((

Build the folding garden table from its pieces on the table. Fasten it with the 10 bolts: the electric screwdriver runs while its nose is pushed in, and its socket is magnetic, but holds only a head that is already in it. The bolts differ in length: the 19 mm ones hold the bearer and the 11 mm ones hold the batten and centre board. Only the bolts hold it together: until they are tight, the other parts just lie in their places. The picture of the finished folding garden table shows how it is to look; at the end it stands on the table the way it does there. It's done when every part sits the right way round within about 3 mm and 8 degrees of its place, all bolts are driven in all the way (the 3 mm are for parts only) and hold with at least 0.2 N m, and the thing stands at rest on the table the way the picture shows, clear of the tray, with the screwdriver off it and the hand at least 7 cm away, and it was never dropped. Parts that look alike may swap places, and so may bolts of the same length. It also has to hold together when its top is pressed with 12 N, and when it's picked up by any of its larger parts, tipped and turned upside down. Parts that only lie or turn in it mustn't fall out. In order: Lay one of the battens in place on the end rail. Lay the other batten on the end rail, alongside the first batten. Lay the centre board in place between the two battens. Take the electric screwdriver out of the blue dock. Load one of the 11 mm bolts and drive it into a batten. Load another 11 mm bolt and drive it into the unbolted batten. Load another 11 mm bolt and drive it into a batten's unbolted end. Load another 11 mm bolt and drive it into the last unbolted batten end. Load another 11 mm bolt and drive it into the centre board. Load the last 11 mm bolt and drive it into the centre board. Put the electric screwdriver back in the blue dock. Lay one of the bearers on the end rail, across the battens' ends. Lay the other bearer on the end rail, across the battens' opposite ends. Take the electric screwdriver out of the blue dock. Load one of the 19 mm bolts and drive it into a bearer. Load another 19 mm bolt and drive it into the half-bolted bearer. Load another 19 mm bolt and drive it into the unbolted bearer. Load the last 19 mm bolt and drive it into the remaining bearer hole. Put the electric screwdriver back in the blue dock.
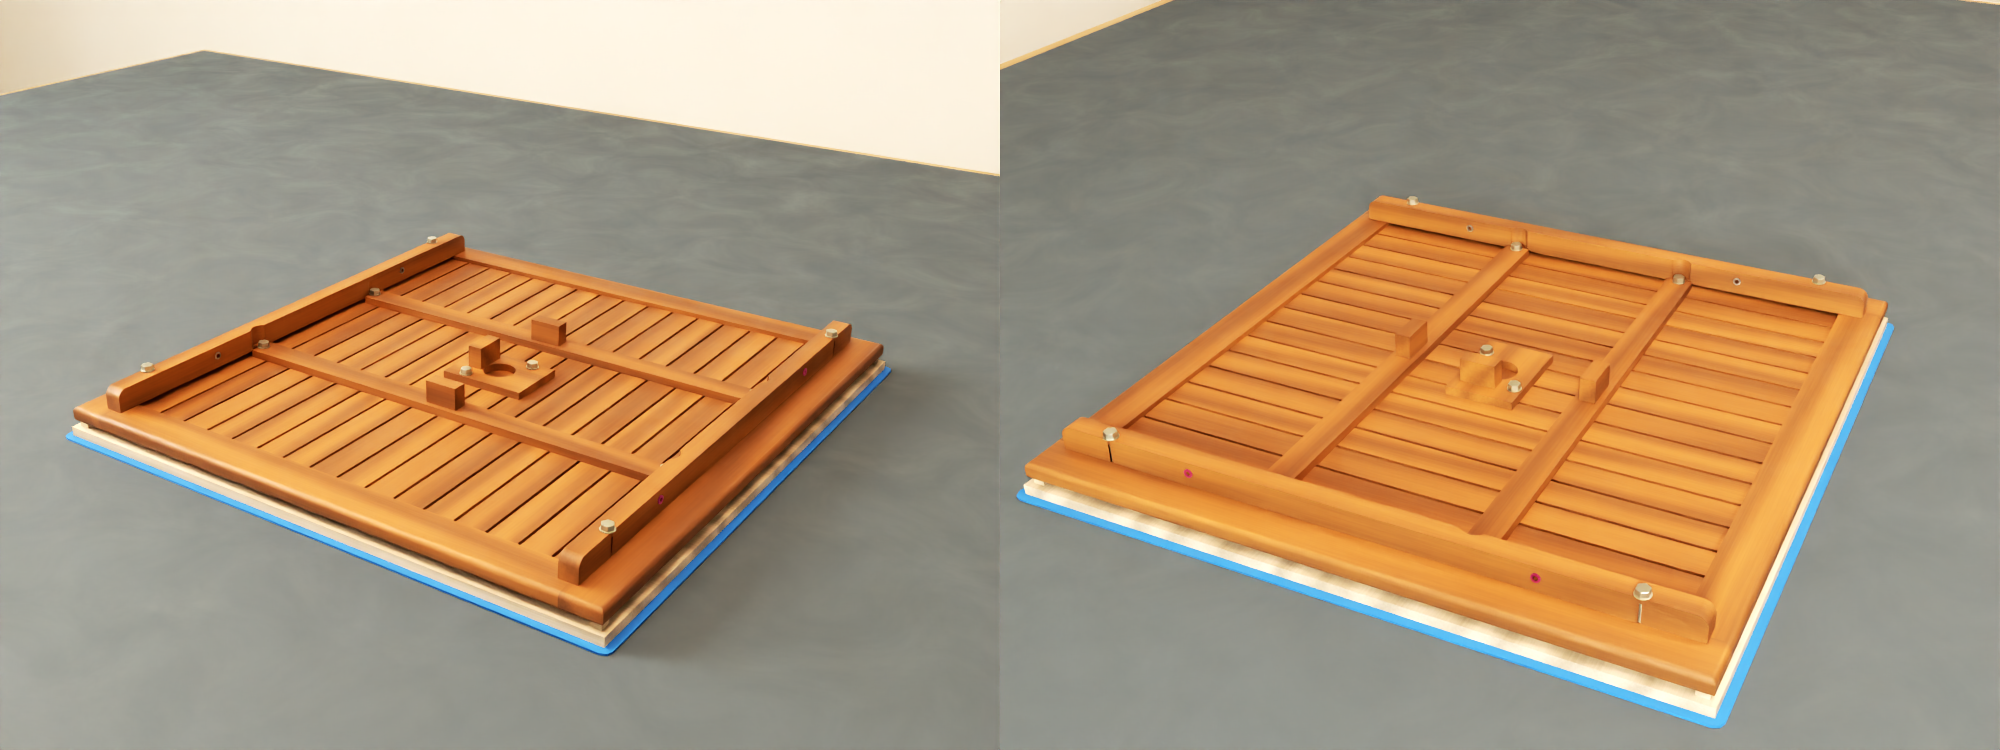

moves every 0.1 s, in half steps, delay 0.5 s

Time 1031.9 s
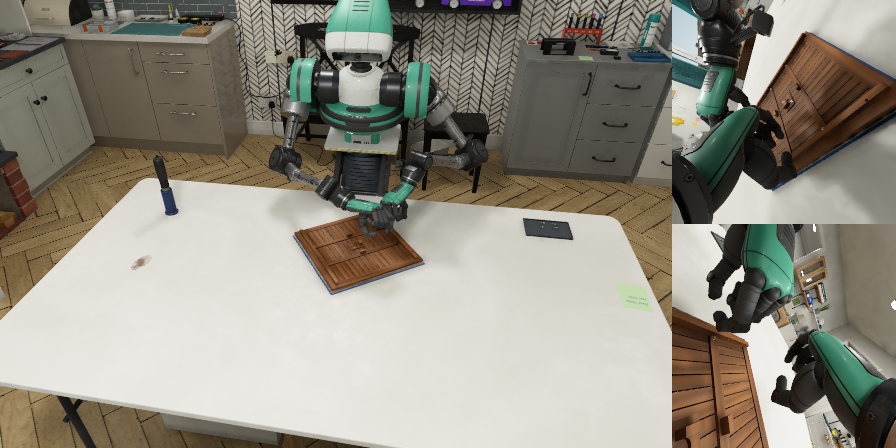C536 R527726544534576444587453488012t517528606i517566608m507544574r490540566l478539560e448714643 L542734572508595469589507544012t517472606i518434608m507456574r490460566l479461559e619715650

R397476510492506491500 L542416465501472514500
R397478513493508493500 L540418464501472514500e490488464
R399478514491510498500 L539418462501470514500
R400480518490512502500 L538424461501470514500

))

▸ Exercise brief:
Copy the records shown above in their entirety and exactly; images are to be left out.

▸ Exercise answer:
Build the folding garden table from its pieces on the table. Fasten it with the 10 bolts: the electric screwdriver runs while its nose is pushed in, and its socket is magnetic, but holds only a head that is already in it. The bolts differ in length: the 19 mm ones hold the bearer and the 11 mm ones hold the batten and centre board. Only the bolts hold it together: until they are tight, the other parts just lie in their places. The picture of the finished folding garden table shows how it is to look; at the end it stands on the table the way it does there. It's done when every part sits the right way round within about 3 mm and 8 degrees of its place, all bolts are driven in all the way (the 3 mm are for parts only) and hold with at least 0.2 N m, and the thing stands at rest on the table the way the picture shows, clear of the tray, with the screwdriver off it and the hand at least 7 cm away, and it was never dropped. Parts that look alike may swap places, and so may bolts of the same length. It also has to hold together when its top is pressed with 12 N, and when it's picked up by any of its larger parts, tipped and turned upside down. Parts that only lie or turn in it mustn't fall out. In order: Lay one of the battens in place on the end rail. Lay the other batten on the end rail, alongside the first batten. Lay the centre board in place between the two battens. Take the electric screwdriver out of the blue dock. Load one of the 11 mm bolts and drive it into a batten. Load another 11 mm bolt and drive it into the unbolted batten. Load another 11 mm bolt and drive it into a batten's unbolted end. Load another 11 mm bolt and drive it into the last unbolted batten end. Load another 11 mm bolt and drive it into the centre board. Load the last 11 mm bolt and drive it into the centre board. Put the electric screwdriver back in the blue dock. Lay one of the bearers on the end rail, across the battens' ends. Lay the other bearer on the end rail, across the battens' opposite ends. Take the electric screwdriver out of the blue dock. Load one of the 19 mm bolts and drive it into a bearer. Load another 19 mm bolt and drive it into the half-bolted bearer. Load another 19 mm bolt and drive it into the unbolted bearer. Load the last 19 mm bolt and drive it into the remaining bearer hole. Put the electric screwdriver back in the blue dock.

moves every 0.1 s, in half steps, delay 0.5 s

Time 1031.9 s
C536 R527726544534576444587453488012t517528606i517566608m507544574r490540566l478539560e448714643 L542734572508595469589507544012t517472606i518434608m507456574r490460566l479461559e619715650

R397476510492506491500 L542416465501472514500
R397478513493508493500 L540418464501472514500e490488464
R399478514491510498500 L539418462501470514500
R400480518490512502500 L538424461501470514500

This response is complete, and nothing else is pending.